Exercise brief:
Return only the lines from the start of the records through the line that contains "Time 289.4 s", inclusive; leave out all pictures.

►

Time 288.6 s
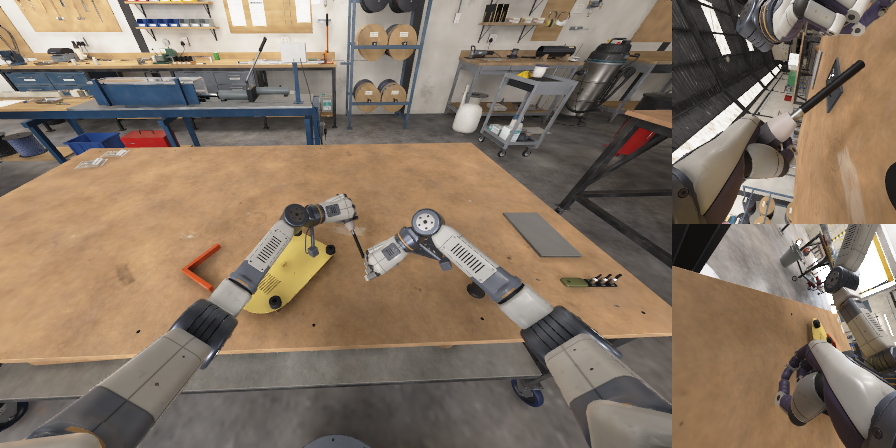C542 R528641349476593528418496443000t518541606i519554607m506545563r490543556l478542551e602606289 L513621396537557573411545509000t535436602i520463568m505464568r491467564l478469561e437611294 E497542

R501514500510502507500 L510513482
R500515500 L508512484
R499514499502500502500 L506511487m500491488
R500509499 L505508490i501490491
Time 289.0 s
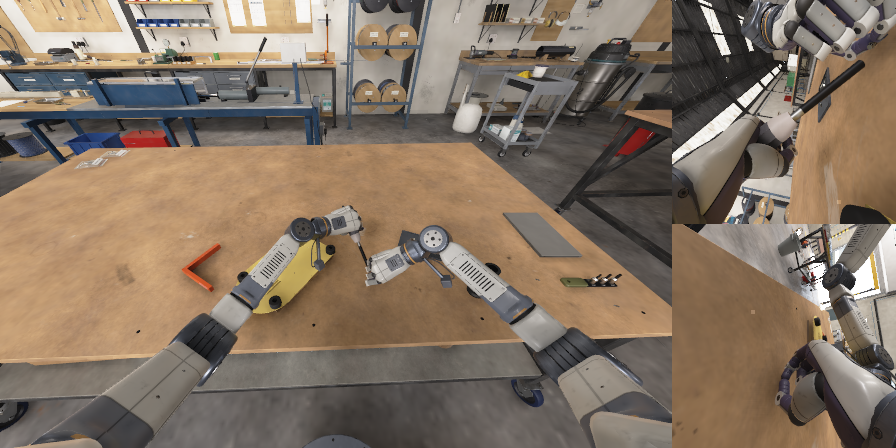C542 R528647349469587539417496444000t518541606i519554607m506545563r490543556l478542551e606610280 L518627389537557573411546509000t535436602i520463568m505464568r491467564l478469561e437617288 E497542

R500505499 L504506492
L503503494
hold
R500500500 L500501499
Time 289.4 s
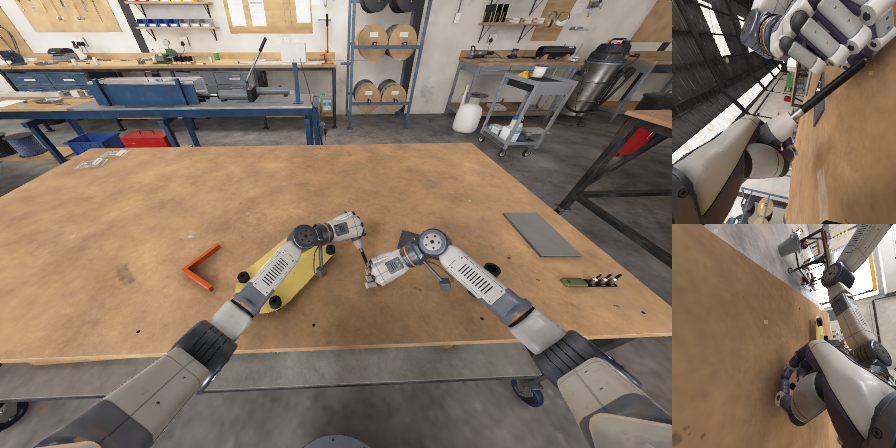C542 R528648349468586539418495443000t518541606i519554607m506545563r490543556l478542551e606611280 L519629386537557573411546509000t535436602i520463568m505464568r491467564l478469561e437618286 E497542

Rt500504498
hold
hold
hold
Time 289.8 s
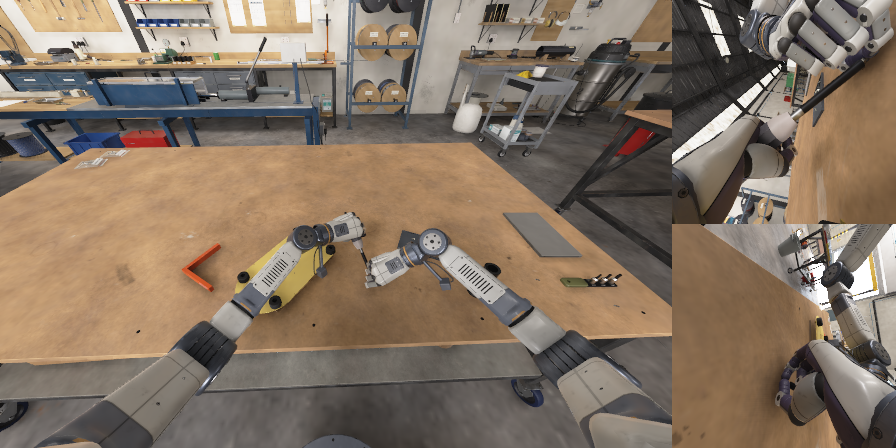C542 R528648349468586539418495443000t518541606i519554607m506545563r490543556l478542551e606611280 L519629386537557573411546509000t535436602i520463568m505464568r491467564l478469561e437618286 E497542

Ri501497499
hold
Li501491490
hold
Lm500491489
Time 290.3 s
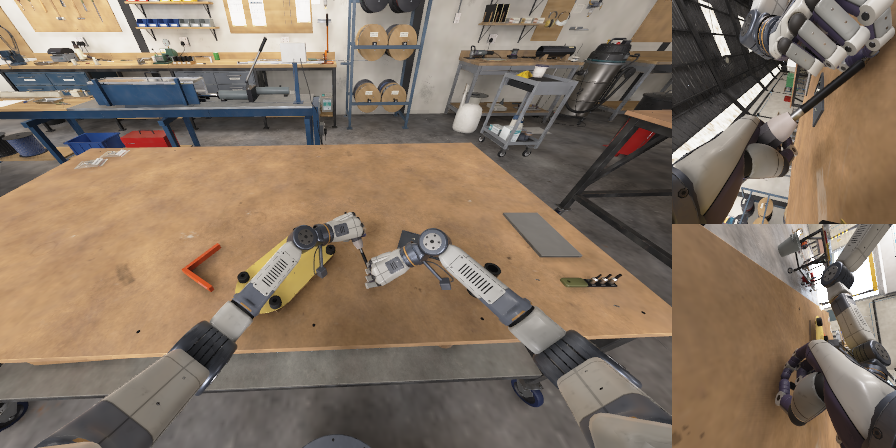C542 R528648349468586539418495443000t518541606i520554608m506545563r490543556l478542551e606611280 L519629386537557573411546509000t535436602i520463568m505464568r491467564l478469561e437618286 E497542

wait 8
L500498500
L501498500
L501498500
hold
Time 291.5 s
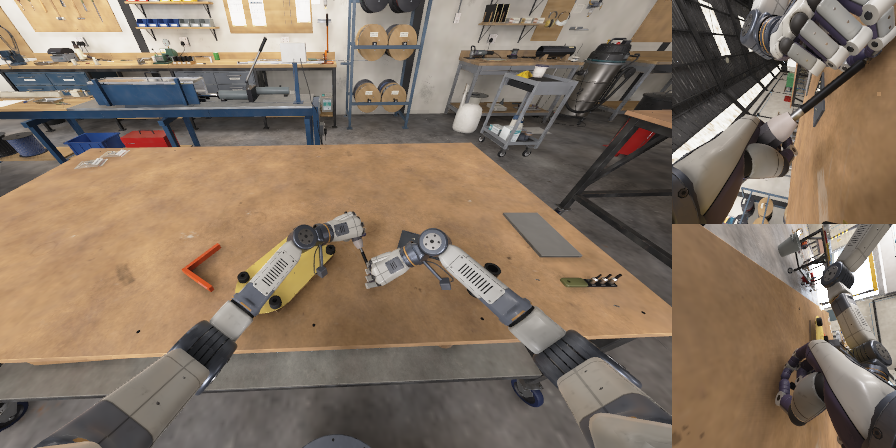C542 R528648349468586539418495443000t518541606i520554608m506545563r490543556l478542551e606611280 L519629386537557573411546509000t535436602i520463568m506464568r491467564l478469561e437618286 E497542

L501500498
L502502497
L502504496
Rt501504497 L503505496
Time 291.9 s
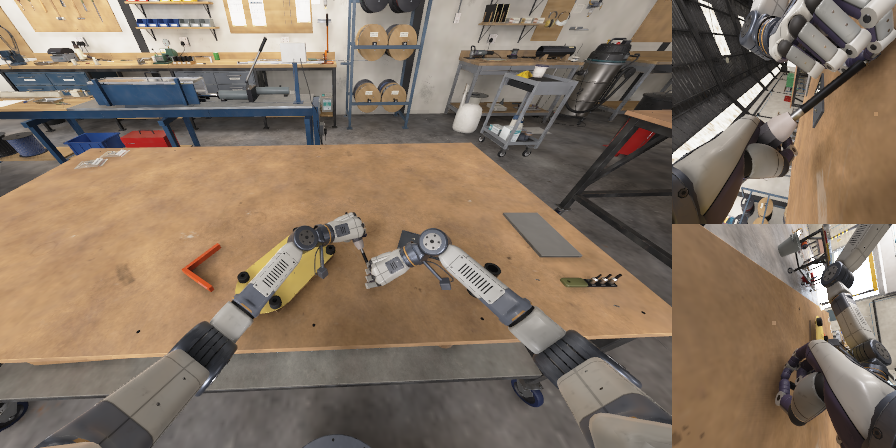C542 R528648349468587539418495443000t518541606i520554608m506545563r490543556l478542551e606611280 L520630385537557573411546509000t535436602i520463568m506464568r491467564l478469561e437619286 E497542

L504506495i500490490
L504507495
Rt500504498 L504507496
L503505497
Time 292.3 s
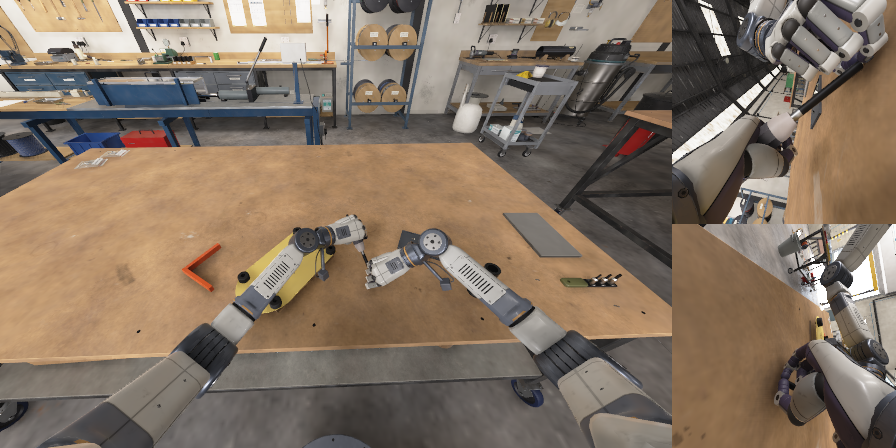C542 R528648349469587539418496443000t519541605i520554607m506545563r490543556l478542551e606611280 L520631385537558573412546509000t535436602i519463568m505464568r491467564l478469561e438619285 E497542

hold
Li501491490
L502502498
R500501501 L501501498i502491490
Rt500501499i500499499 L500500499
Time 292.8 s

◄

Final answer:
Time 288.6 s
C542 R528641349476593528418496443000t518541606i519554607m506545563r490543556l478542551e602606289 L513621396537557573411545509000t535436602i520463568m505464568r491467564l478469561e437611294 E497542

R501514500510502507500 L510513482
R500515500 L508512484
R499514499502500502500 L506511487m500491488
R500509499 L505508490i501490491
Time 289.0 s
C542 R528647349469587539417496444000t518541606i519554607m506545563r490543556l478542551e606610280 L518627389537557573411546509000t535436602i520463568m505464568r491467564l478469561e437617288 E497542

R500505499 L504506492
L503503494
hold
R500500500 L500501499
Time 289.4 s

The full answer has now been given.